One of a series of reports on the October 21 MMS forum, “Toward a Shared Vision of Payment Reform.”
After rundowns on reforms in Pennsylvania, California, and Vermont, the spotlight at the October 21 payment reform conference turned to Massachusetts. The three afternoon presentations that described Bay State success stories all reiterated that payment reform is really a means to the end of delivery improvements.
Dana Safran, Sc.D., senior VP at Blue Cross Blue Shield of Massachusetts, explained how the health plan’s Alternative Quality Contract (AQC) works. She emphasized that AQC incentives are based on three types of measurement– process, outcome, and patient experience, with outcome measures weighted more heavily than process measures. Safran noted that providers in the AQC “class of 2009” exhibited rates of improvement that far exceeded their historical pre-AQC rates of improvement.

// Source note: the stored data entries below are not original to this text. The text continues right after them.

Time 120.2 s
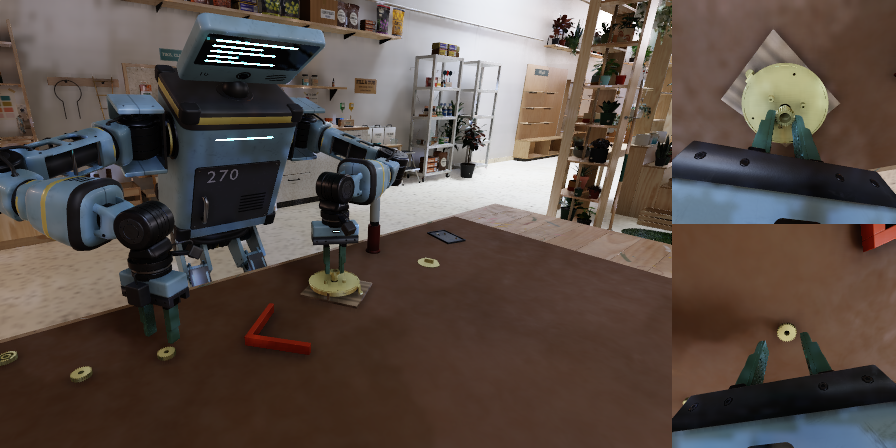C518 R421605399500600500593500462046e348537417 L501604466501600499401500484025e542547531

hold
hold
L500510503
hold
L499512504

Safran credited those improvements not only to properly-aligned incentives, “but also to [provider] leadership acting on those incentives.”
Safran also described a variation-analysis exercise similar to the one used by Sutter (see “Van Duren: Doctor-Led, Data-Driven Variation Reduction”) that engages physicians in conversations about cost and outcome implications of clinical decisions.

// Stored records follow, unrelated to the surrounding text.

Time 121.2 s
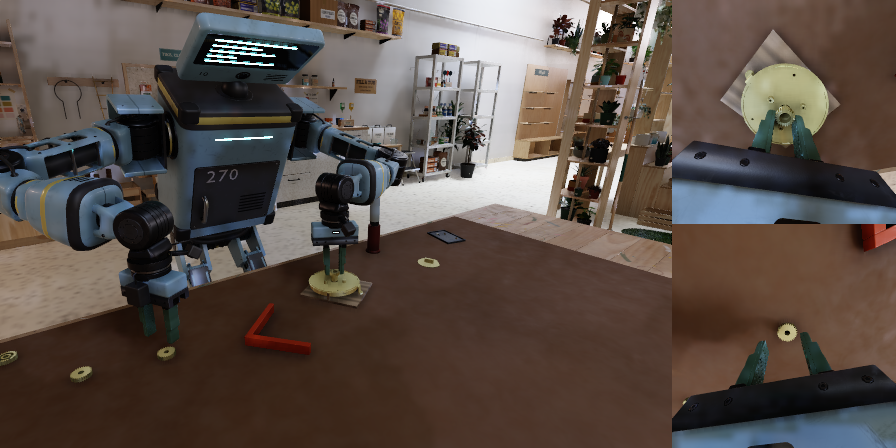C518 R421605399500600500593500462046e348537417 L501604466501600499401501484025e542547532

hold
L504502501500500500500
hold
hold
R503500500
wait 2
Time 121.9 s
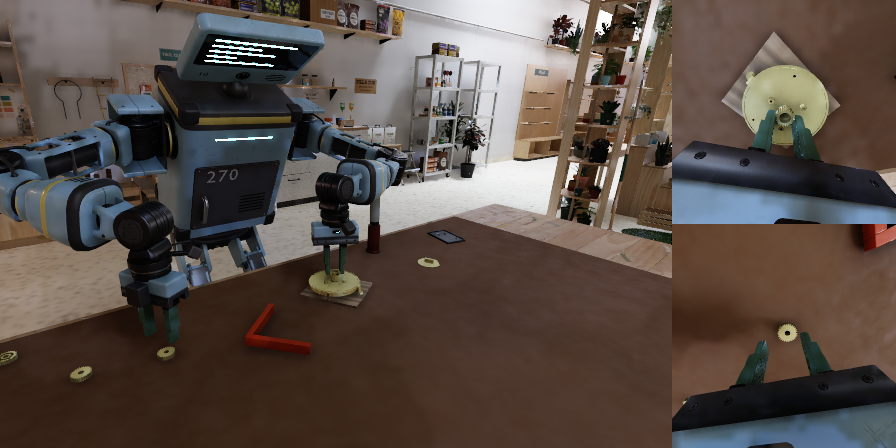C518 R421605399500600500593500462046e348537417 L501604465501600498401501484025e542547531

When asked by an attendee why the five-year AQC contracts build in adjustments based on the consumer price index rather than the typically higher medical inflation rate, Safran said, “We made a conscious decision not to tie it to medical inflation. It’s a way of not accepting the status quo, achieving sustainability, and building in extra accountability for providers.”

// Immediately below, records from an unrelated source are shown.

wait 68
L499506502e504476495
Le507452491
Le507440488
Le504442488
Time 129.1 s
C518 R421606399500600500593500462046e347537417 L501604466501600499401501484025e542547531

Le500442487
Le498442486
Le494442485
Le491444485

Addressing another question about the appropriate role of health plans in patient education, Safran said, “Plans have an important role to play there. Patients are one key to slowing spending growth, and we have to help them understand that, despite what they see on TV or in magazines, more is often not better when it comes to health care.”
Describing Atrius Health as “an ACO without hospital ownership,” Gene Lindsey, M.D., the president and CEO of the 800-physician multispecialty group, reiterated the main theme of the conference when he said, “The answer is not in the money or the payment; it’s in how health care delivery is organized.”
An advocate of “lean” systems, Dr. Lindsey emphasized the importance of enhancing value for stakeholders while at the same time eliminating waste and duplication in health care delivery. At Atrius, leanness requires well-functioning clinical teams and processes that ensure patients get the “right care in the right place.” Atrius, a participant in the Blue Cross Alternative Quality Contract and a pioneer of innovations such as shared medical appointments, is now focused on establishing medical-home concepts in each of its five practice groups.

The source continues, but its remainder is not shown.